In the summer following my Sophomore year of college, A and I, along with my Russian professor and six other Sewanee students traveled to Russia for a six week language and culture program. A and I brought our koshki. (Somewhere I have a photo of the two of us posing in front of a Russian sign that said KOSHKI, with our koshki on our shoulders.) We spent two weeks in Moscow, and then took the overnight train to St. Petersburg, where we spent our remaining four weeks.

 photo koshki_zps4f925c63.jpg
My Russian professor was always trying to get the members of our group to speak in Russian to complete strangers. Granted, one of the main purposes of our trip was to improve our Russian, but I have never been much of one for starting up conversations with complete strangers. Hell, I often have a hard time starting up conversations with people I know really well. A (like our professor) is one of those people who can have a conversation with anyone, anywhere, about anything, and he was always willing to practice his Russian with whomever came along. While on the overnight train to St. Pete, as I snuggled down in my bunk and prepared for bed, A and our professor went to the dining car to purchase booze and snacks, and came back with a Russian chick.

The Russian chick in question was roughly our age, and she was nearly identical to Uma Thurman’s character in Pulp Fiction. In other words, she was hot. And she was perfectly happy to meet two attractive American men and go back to their train car to drink booze with them. (She was also perfectly happy to chat with me too!) Anyhow, her name was Ludmila, she was a Mormon (although apparently not a very good one!), and as I said, she was really quite attractive.

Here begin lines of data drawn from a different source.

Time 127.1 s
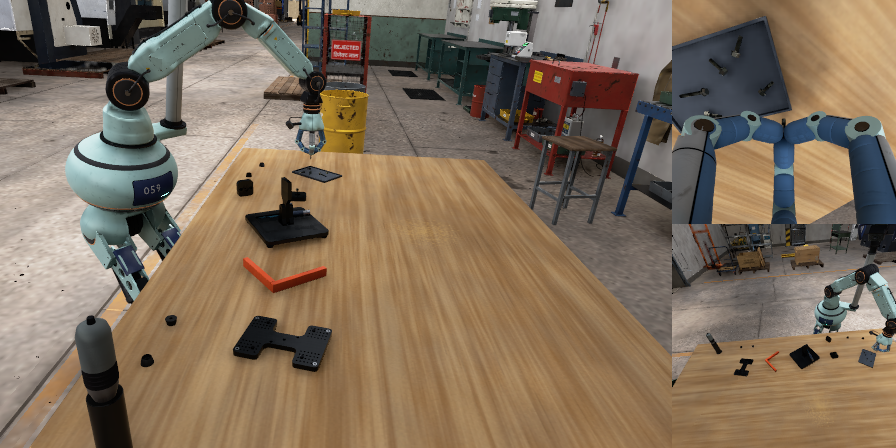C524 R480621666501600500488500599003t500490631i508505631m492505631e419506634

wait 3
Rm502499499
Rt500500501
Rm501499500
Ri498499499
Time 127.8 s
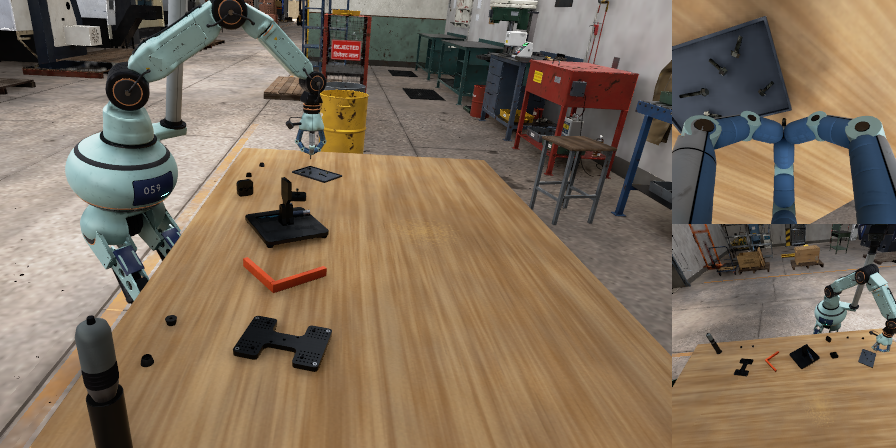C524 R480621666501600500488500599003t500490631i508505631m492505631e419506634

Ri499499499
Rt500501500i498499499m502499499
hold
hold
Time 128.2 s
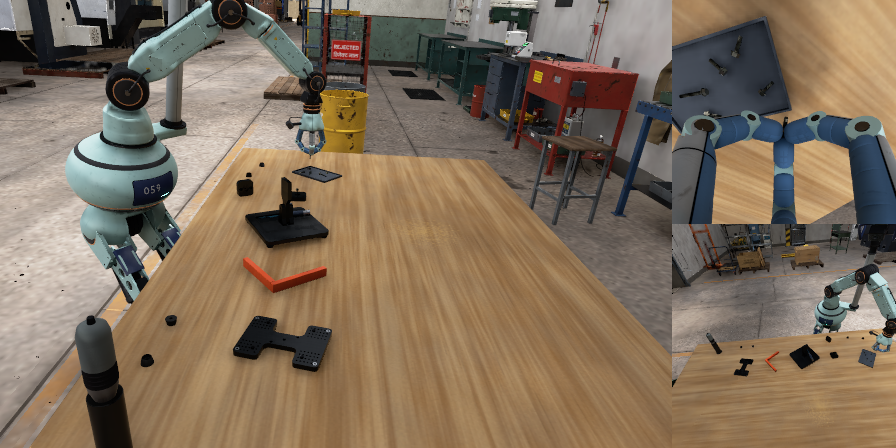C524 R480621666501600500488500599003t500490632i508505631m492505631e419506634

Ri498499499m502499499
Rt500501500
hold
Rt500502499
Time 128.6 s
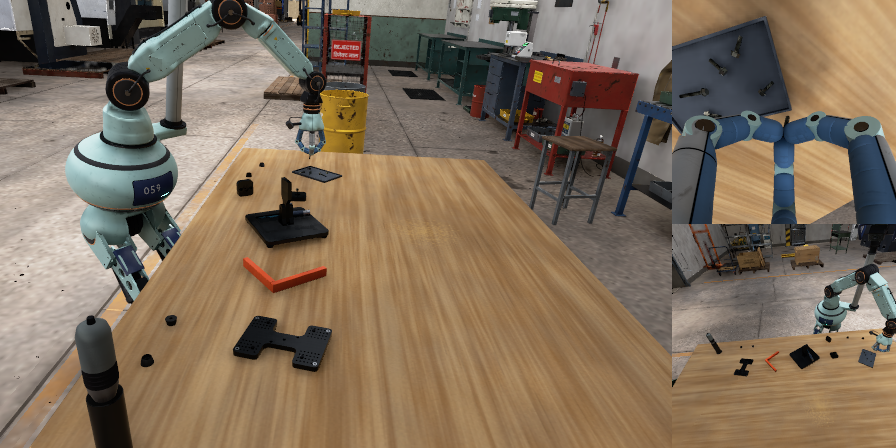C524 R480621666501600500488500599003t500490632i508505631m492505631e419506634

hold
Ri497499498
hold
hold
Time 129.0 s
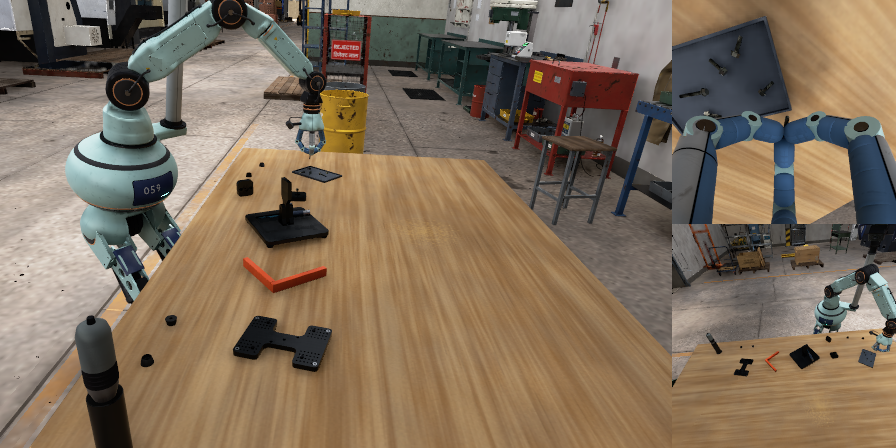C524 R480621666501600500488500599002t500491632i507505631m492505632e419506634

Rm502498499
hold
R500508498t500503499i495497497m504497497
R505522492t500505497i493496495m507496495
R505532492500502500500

She was also very much they type (physically) of girl that A gets attracted to. We talked, drank and laughed late into the night. Anyhow, at some point, A brought up his love of monkeys. (This might have been because at that point he had only studied Russian for two semesters, and was at the level where it is really easy to talk about colors and animals, but not too much else. Of course, the dude also has quite a monkey obsession.) Anyway, as soon as we mentioned monkeys, Ludmila told us that just that very day, she purchased a giant purple monkey. In fact, since A liked monkeys so much, she wanted to give him her monkey. Would he like to accompany her to her train car?

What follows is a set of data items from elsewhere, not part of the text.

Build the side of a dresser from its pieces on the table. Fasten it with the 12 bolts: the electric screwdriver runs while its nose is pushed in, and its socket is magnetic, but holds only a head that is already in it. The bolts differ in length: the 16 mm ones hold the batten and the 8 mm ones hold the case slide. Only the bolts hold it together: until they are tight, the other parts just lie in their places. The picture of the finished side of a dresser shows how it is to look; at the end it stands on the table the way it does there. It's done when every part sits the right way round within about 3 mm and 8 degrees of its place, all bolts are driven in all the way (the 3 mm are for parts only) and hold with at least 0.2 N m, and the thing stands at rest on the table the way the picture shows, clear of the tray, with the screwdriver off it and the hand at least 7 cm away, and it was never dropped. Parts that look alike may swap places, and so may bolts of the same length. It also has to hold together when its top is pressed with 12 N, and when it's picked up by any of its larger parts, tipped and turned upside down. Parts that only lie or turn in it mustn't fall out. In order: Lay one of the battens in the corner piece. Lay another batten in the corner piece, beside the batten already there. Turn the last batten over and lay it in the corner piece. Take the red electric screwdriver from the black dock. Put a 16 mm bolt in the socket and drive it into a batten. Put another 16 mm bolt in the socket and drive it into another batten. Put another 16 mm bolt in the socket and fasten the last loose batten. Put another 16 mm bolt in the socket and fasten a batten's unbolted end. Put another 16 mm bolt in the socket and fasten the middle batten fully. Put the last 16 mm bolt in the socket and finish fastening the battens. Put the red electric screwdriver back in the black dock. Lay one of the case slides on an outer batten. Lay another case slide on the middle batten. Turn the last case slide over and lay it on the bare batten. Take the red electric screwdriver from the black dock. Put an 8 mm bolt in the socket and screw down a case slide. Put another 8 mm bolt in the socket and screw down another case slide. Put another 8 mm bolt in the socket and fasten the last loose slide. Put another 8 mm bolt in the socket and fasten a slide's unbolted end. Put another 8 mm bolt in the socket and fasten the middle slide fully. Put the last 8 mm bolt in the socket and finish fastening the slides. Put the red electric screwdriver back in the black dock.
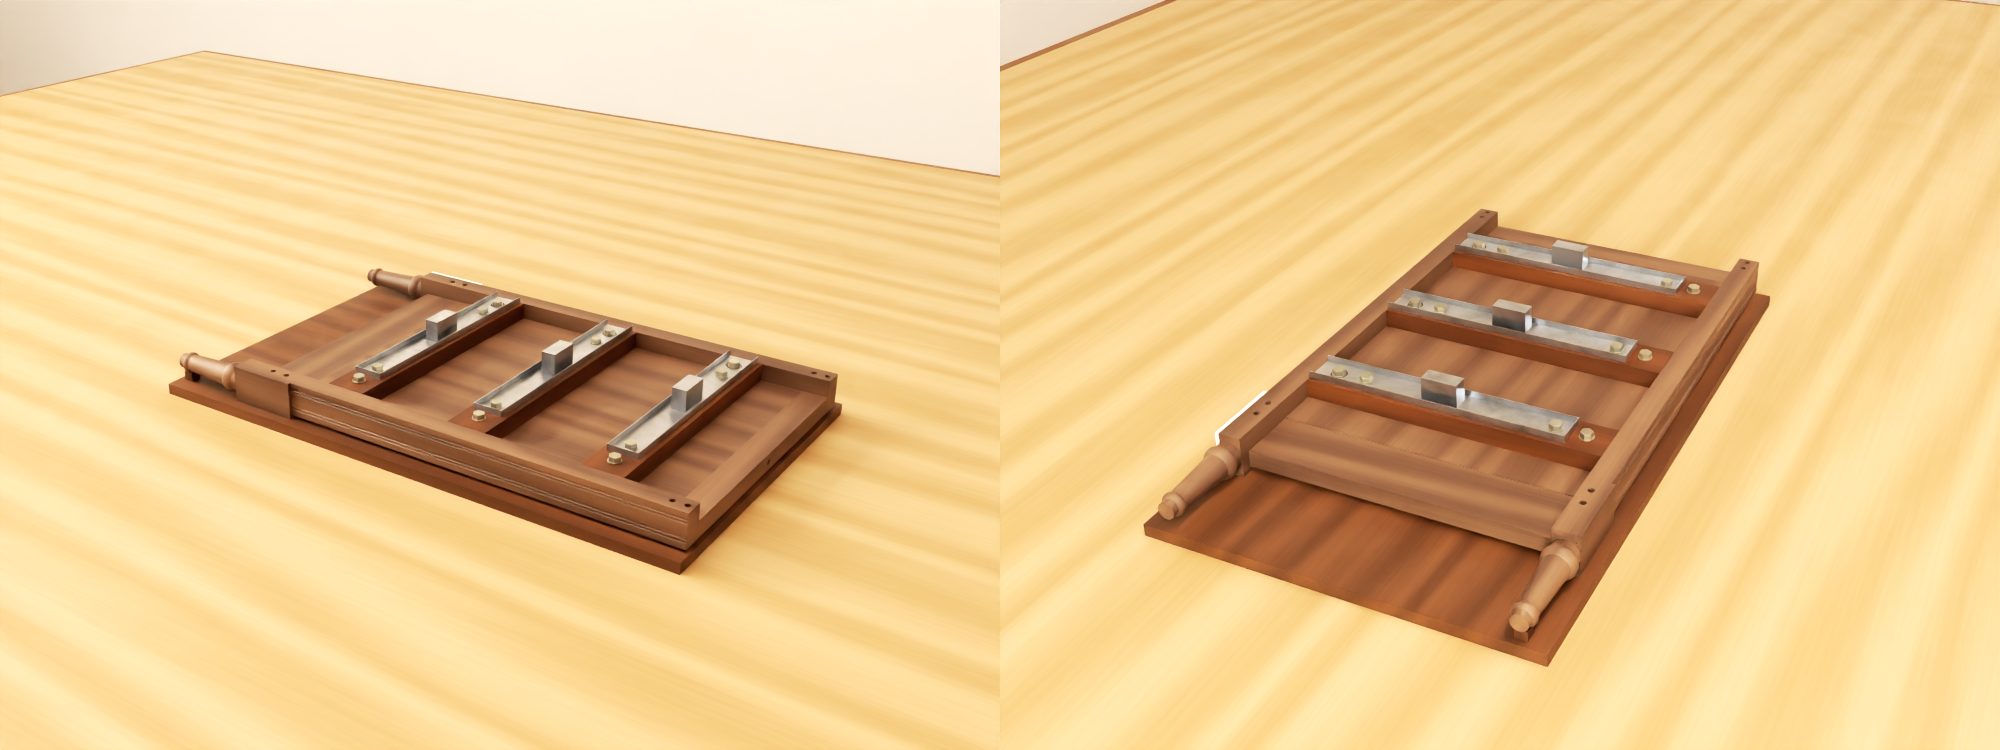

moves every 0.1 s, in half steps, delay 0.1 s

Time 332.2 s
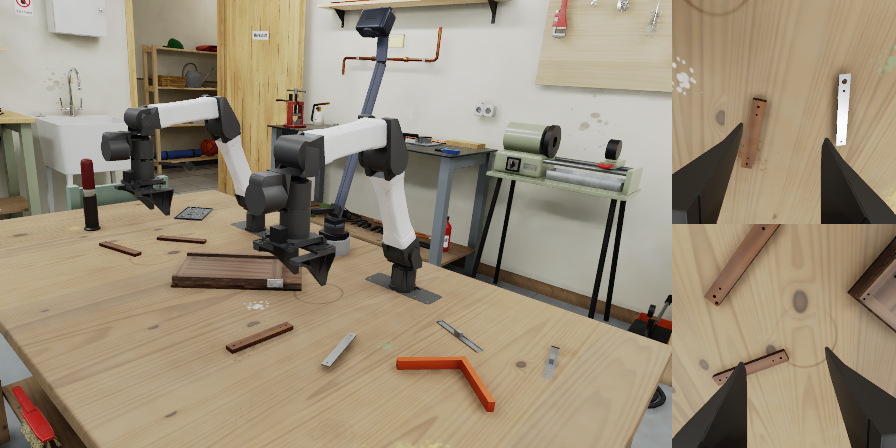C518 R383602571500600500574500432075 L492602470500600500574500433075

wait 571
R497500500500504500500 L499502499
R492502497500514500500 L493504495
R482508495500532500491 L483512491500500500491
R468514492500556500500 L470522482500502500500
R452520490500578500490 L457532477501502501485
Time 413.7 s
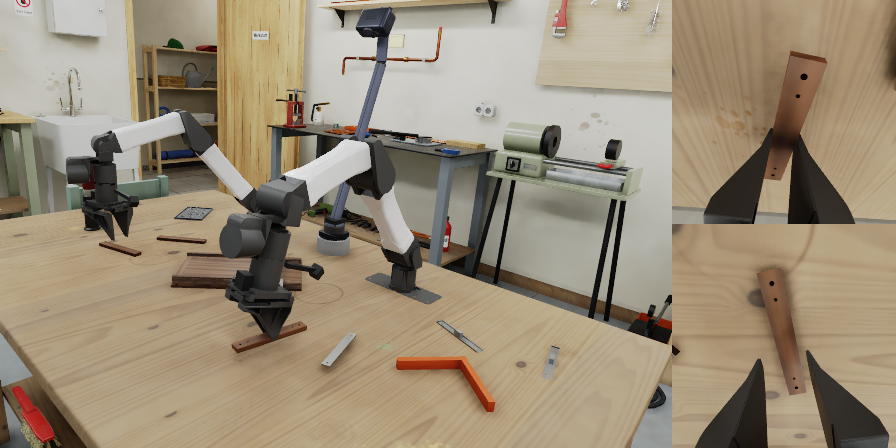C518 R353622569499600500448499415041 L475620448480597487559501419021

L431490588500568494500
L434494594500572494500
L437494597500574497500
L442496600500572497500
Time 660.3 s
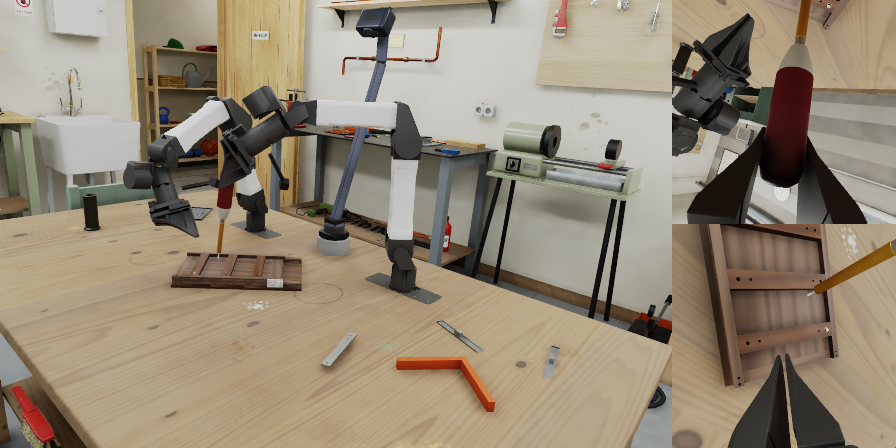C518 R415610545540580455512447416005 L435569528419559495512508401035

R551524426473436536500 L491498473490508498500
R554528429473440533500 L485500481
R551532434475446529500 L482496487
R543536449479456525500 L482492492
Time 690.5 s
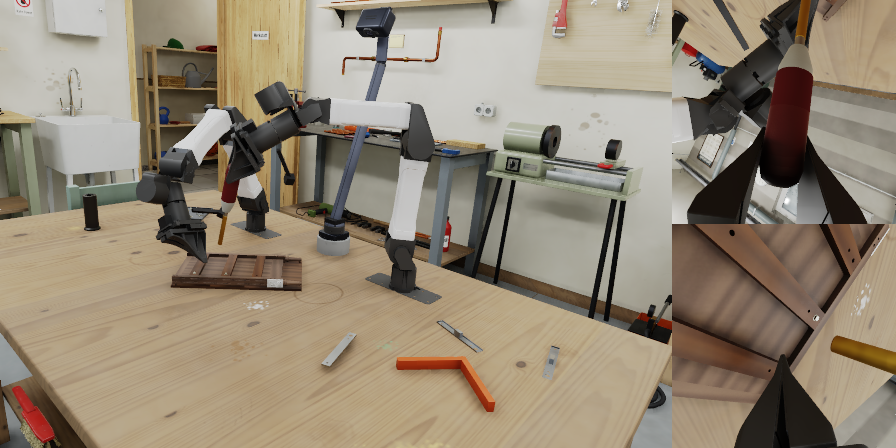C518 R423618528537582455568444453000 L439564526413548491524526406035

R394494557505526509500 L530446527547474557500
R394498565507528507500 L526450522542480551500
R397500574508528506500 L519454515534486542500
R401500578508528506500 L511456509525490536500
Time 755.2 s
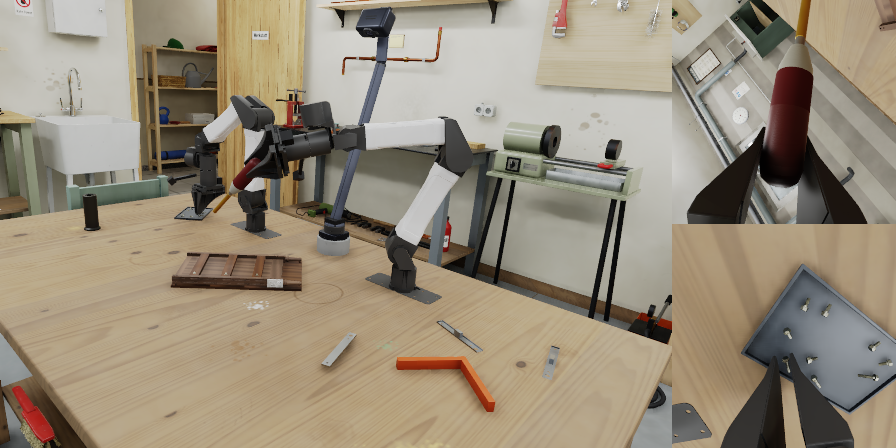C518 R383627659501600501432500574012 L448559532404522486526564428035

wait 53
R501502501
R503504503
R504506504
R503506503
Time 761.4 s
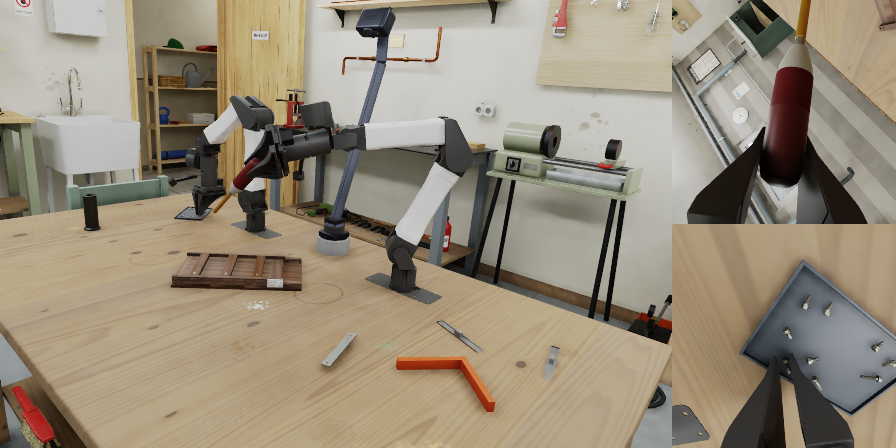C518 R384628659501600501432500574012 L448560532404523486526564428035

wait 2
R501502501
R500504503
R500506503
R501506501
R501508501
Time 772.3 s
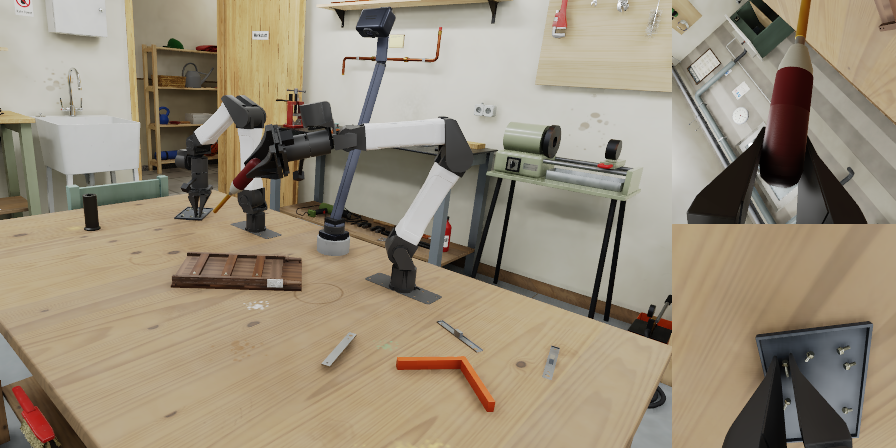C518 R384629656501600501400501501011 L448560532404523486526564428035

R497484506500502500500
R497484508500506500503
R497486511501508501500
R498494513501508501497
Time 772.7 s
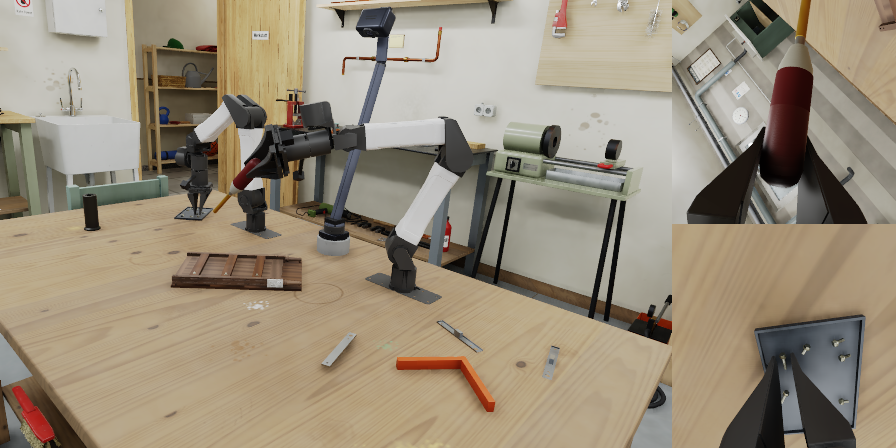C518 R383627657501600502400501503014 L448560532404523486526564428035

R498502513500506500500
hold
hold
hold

Austin followed Ludmila out the door, but immediately darted back in to grab his koshka. He was gone for a while, so our professor decided to follow, ostensibly just to make sure he was okay, although I expect he wanted to spy. The two returned shortly thereafter. A’s face was flushed, and he held a gigantic (and hideous) purple and yellow monkey. Apparently he had gone to her compartment, and she gave him the purple monkey and began kissing him, at which point he panicked, tossed his koshka at her, and ran. Thus A lost his magical koshka.

And perhaps I have found it. Tonight, as we gathered in the large room to introduce the students to the new teachers, I saw a girl sitting in the crowd of students. She looked to be roughly my age, and (to the best of my memory), was a perfect doppelganger for Ludmila. And then it turned out that not only was she in my last (and best) class of the day, but her name was also Ludmila! I do not remember where Ludmila was from, although I do not believe she was from either Moscow or St. Pete. Could this be the same Ludmila? Surely not. That would be an absolutely insane coincidence. Nonetheless, all through class I kept wondering how I could ascertain whether or not she was in fact the keeper of the koshka. I wonder if I get to teach the Have You Ever Been to St. Pete unit? I can picture it now: Have you ever taken the night train to St. Petersburg? Are you now or have you ever been a Mormon? Do you like monkeys?